O papel dos antibióticos e da microbiota na doença de parkinson

Um estudo demonstrou haver uma correlação positiva entre a exposição a certos antibióticos orais (nomeadamente antibióticos de largo espectro com efeitos antianaeróbicos) e o risco de desenvolver a doença de Parkinson. Foi também encontrada uma correlação para fármacos antifúngicos.

Publicado em 09 Setembro 2020
Atualizado em 30 Março 2022
Photo : Role of antibiotics and microbiota in parkinson's disease

Sobre este artigo

Publicado em 09 Setembro 2020
Atualizado em 30 Março 2022

 

O objetivo deste estudo caso-controlo finlandês era simples: avaliar o impacto da exposição a antibióticos sobre o risco de desenvolver a doença de Parkinson (DP) Embora se saiba que os doentes com DP apresentam alterações na microbiota intestinal e que a exposição a antibióticos pode afetar a composição da microbiota, a possível ligação entre a exposição a antibióticos e o risco de DP nunca foi estudada.

Estudo caso-controlo

A equipa identificou todos os doentes diagnosticados com DP entre 1998 e 2014 na Finlândia (13 976 indivíduos) e comparou as suas aquisições de antibióticos orais entre 1993 e 2014 com as de 40 697 indivíduos controlo. O estudo encontrou correlações entre o uso de antibióticos e o risco de DP, sendo o mais alto risco observado para macrólidos e lincosamidas. Estes antibióticos são excretados na bílis, e, portanto, podem ser encontrados em elevada concentração nas fezes, e são responsáveis por grandes e duradouras alterações na microbiota: os doentes que adquiriram cinco destes antibióticos tiveram um risco aumentado de 42 % de desenvolver DP dentro de 10 a 15 anos, um atraso normalmente observado entre o início de lesões periféricas e os primeiros sinais motores. No entanto, na opinião dos autores, esta associação é discutível, pois não passou na análise de Benjamini-Hochberg que controla a taxa de falsos positivos (Taxa de Falsas Descobertas ou TFD).

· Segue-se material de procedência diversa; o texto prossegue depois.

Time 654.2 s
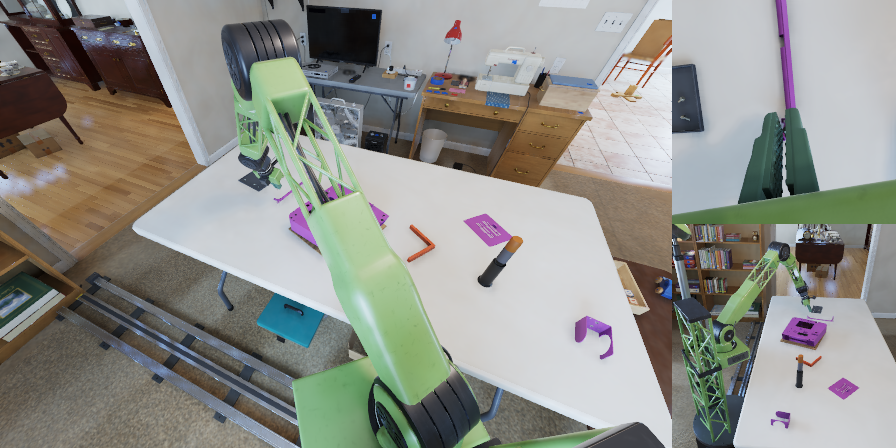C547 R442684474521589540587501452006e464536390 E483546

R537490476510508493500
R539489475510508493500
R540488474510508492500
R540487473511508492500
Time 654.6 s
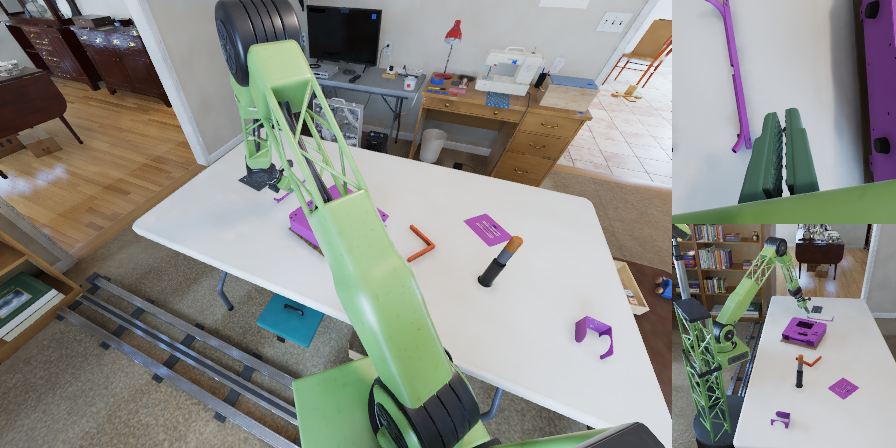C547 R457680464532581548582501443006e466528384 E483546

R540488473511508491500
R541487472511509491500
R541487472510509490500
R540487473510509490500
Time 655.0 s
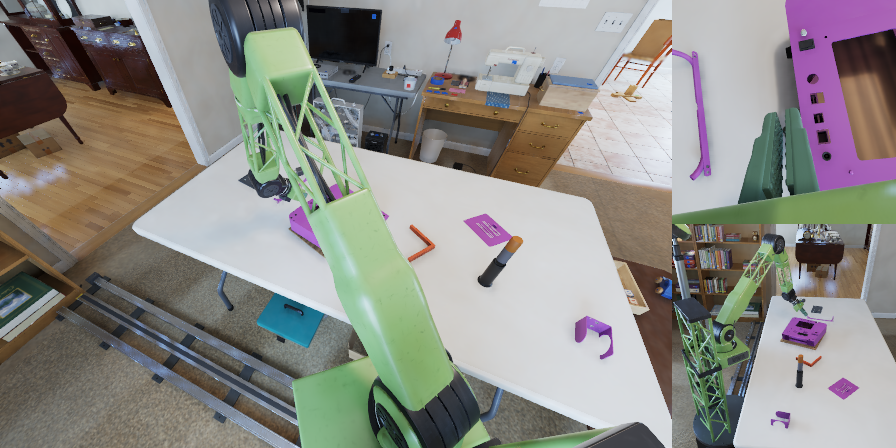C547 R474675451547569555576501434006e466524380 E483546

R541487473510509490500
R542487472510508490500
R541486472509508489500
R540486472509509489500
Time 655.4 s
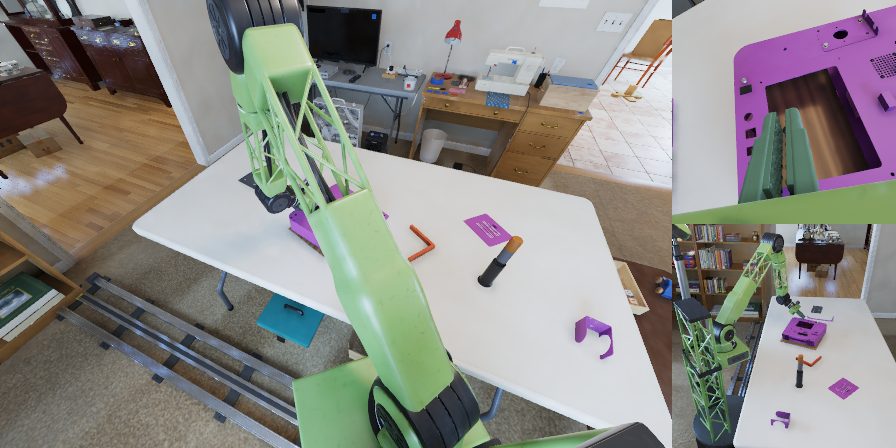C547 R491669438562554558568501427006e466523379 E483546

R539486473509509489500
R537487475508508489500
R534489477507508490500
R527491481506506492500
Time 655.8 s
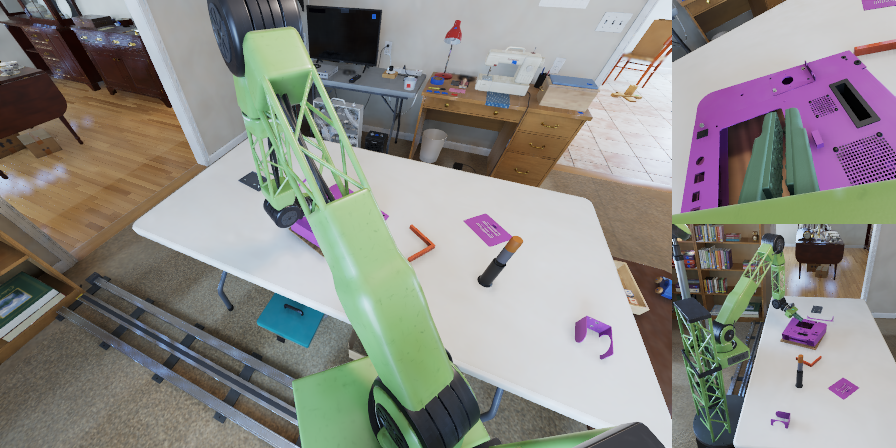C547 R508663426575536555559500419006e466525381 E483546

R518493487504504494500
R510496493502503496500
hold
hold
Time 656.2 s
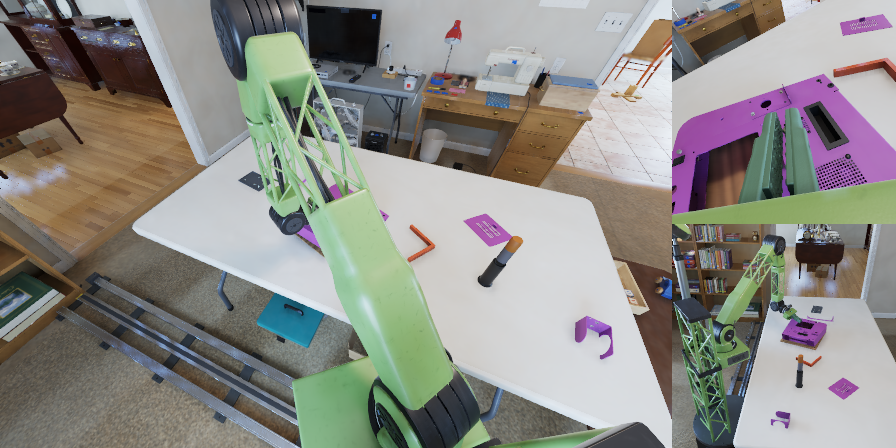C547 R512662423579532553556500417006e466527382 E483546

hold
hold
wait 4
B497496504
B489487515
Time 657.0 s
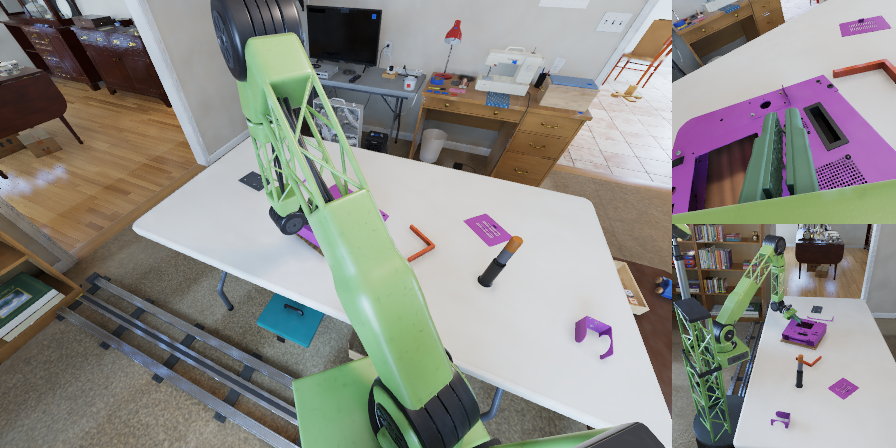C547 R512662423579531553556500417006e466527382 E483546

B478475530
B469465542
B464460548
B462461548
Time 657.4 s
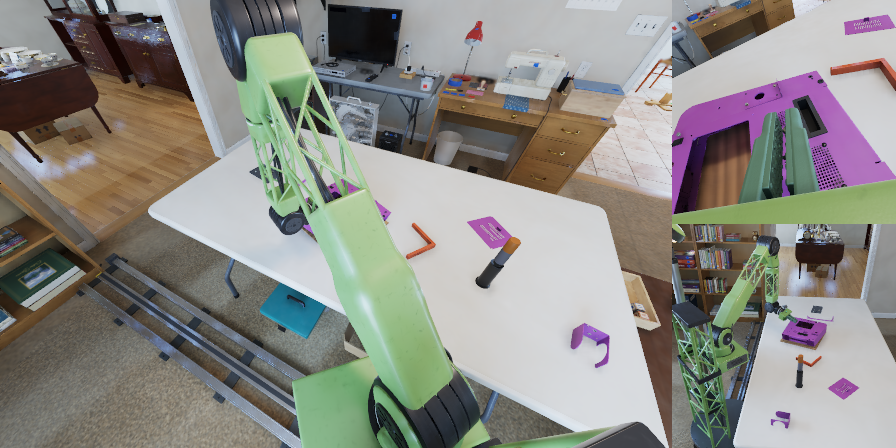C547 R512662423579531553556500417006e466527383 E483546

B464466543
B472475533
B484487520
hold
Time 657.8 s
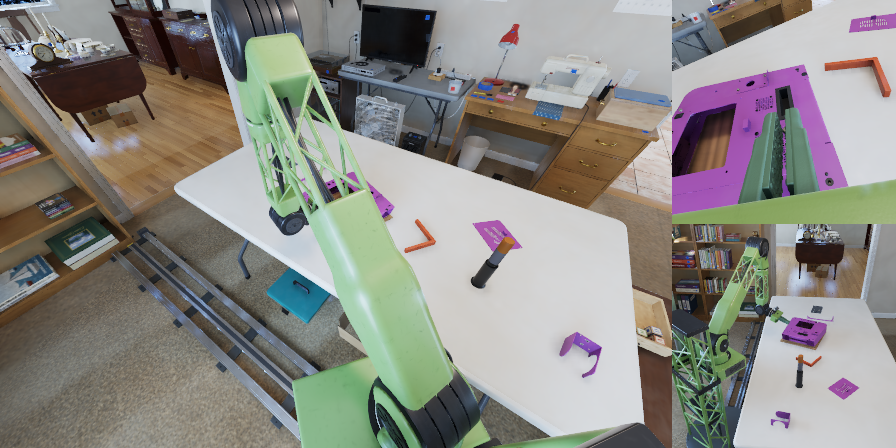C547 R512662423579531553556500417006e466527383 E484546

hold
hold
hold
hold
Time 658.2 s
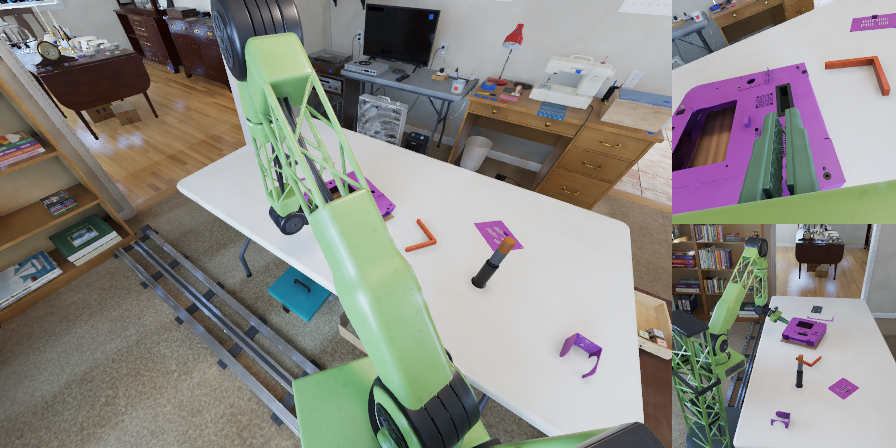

Uma forte correlação para alguns antibióticos

Por outro lado, mesmo após a correção da TFD, entre um a quatro antibióticos com efeitos antianaeróbicos foram associados a um risco aumentado de 14 % de DP no período de 10-15 anos. Com base em resultados anteriores, este período de tempo pode corresponder a uma alteração da microbiota seguida por uma cascata de eventos fisiológicos que conduziram às primeiras lesões periféricas e ao diagnóstico alguns anos mais tarde. Da mesma maneira, o uso de tetraciclinas (10 a 15 anos antes) ou de sulfonamida e trimetropim (1 a 5 anos antes) estavam fortemente correlacionados com a DP. Por último, tomar fármacos antifúngicos também aumentava o risco de DP, mas até 26 % para duas aquisições 1 a 5 anos antes. Consequentemente, as ligações entre o uso de antibióticos e o risco de DP variam de acordo com a classe dos antibióticos, e são mais fortes naqueles que têm efeitos antianaeróbicos. Além disso, observou-se uma correlação positiva entre o uso de antibióticos de largo espectro e o risco de DP.

Alteração da microbiota?

De acordo com os autores, uma vez que a microbiota intestinal é principalmente composta por bactérias anaeróbicas, os antibióticos antianaeróbicos e de largo espectro são os mais passíveis de ter um forte impacto na sua população microbiana. Ora isto vem em auxílio da ideia ainda não confirmada de que uma alteração da microbiota pelos antibióticos explica a ligação entre o uso de antibióticos e o risco de DP.